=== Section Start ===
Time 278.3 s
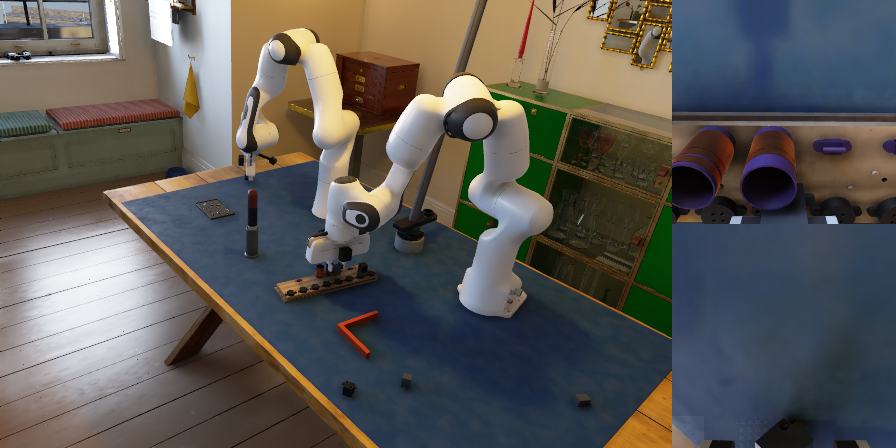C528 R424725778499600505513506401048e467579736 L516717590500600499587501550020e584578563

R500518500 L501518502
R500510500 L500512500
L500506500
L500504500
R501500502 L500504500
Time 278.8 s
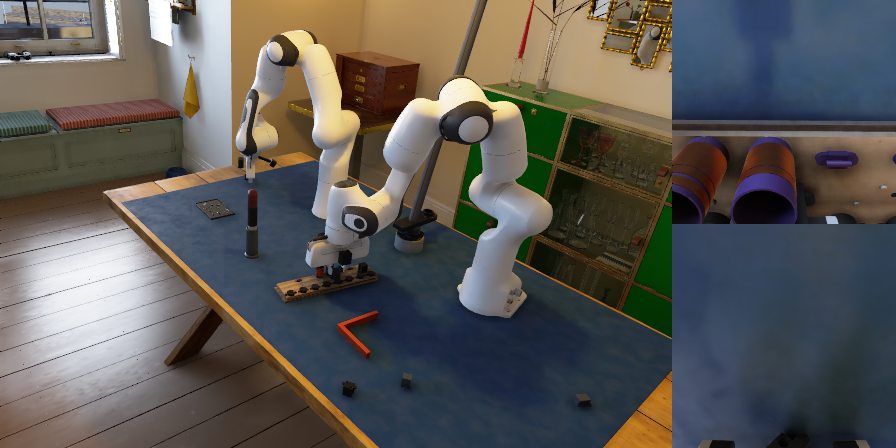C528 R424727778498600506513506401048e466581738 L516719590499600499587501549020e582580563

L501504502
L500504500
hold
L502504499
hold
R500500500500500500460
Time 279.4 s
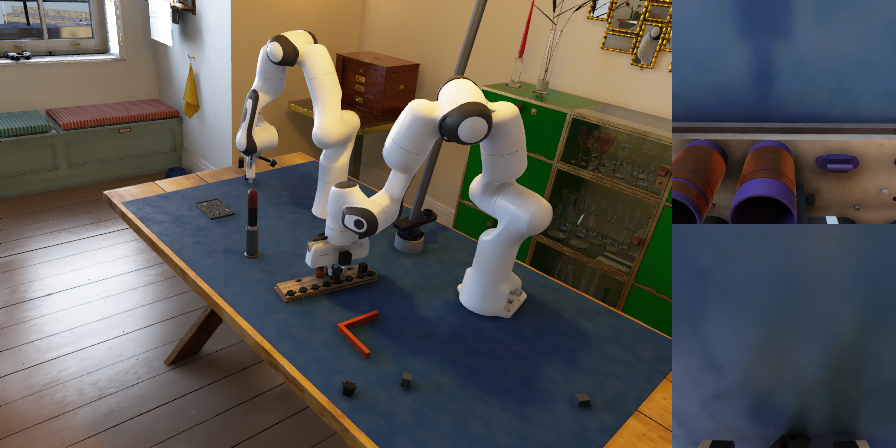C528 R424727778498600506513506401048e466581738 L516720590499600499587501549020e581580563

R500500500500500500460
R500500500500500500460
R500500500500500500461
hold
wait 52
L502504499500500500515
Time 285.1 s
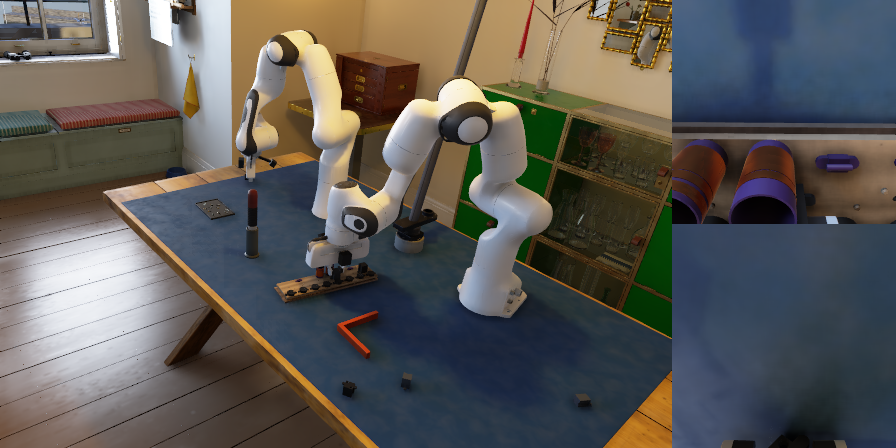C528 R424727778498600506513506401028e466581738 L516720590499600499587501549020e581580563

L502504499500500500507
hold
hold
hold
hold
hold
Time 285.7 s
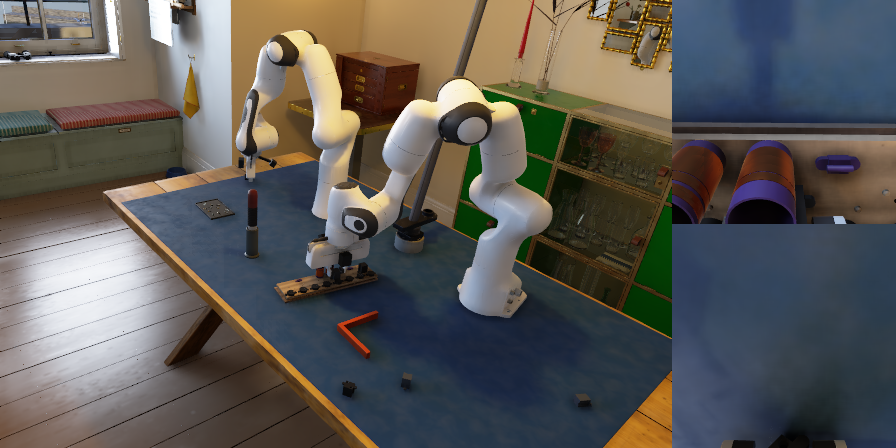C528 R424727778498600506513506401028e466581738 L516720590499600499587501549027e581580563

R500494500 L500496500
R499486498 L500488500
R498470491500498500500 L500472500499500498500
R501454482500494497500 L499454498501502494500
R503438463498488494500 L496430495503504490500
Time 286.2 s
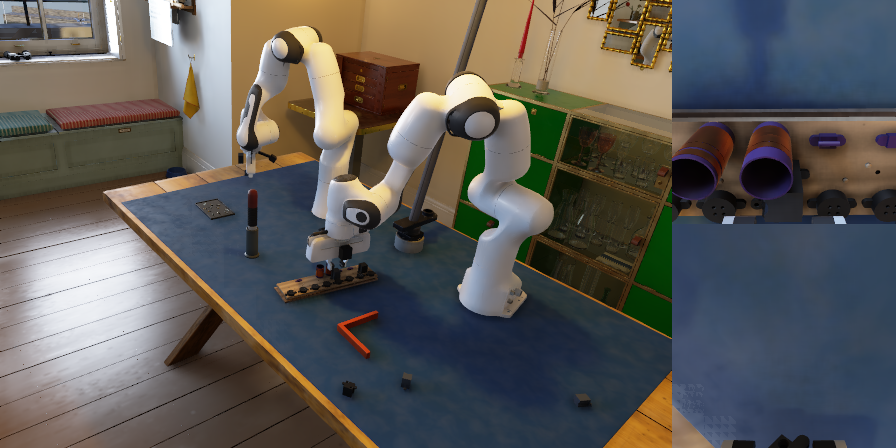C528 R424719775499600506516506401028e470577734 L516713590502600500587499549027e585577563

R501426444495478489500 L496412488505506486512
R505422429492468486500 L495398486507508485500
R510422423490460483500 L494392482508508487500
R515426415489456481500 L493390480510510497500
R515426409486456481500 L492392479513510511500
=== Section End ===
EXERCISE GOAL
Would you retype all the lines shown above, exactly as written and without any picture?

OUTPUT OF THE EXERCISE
Time 278.3 s
C528 R424725778499600505513506401048e467579736 L516717590500600499587501550020e584578563

R500518500 L501518502
R500510500 L500512500
L500506500
L500504500
R501500502 L500504500
Time 278.8 s
C528 R424727778498600506513506401048e466581738 L516719590499600499587501549020e582580563

L501504502
L500504500
hold
L502504499
hold
R500500500500500500460
Time 279.4 s
C528 R424727778498600506513506401048e466581738 L516720590499600499587501549020e581580563

R500500500500500500460
R500500500500500500460
R500500500500500500461
hold
wait 52
L502504499500500500515
Time 285.1 s
C528 R424727778498600506513506401028e466581738 L516720590499600499587501549020e581580563

L502504499500500500507
hold
hold
hold
hold
hold
Time 285.7 s
C528 R424727778498600506513506401028e466581738 L516720590499600499587501549027e581580563

R500494500 L500496500
R499486498 L500488500
R498470491500498500500 L500472500499500498500
R501454482500494497500 L499454498501502494500
R503438463498488494500 L496430495503504490500
Time 286.2 s
C528 R424719775499600506516506401028e470577734 L516713590502600500587499549027e585577563

R501426444495478489500 L496412488505506486512
R505422429492468486500 L495398486507508485500
R510422423490460483500 L494392482508508487500
R515426415489456481500 L493390480510510497500
R515426409486456481500 L492392479513510511500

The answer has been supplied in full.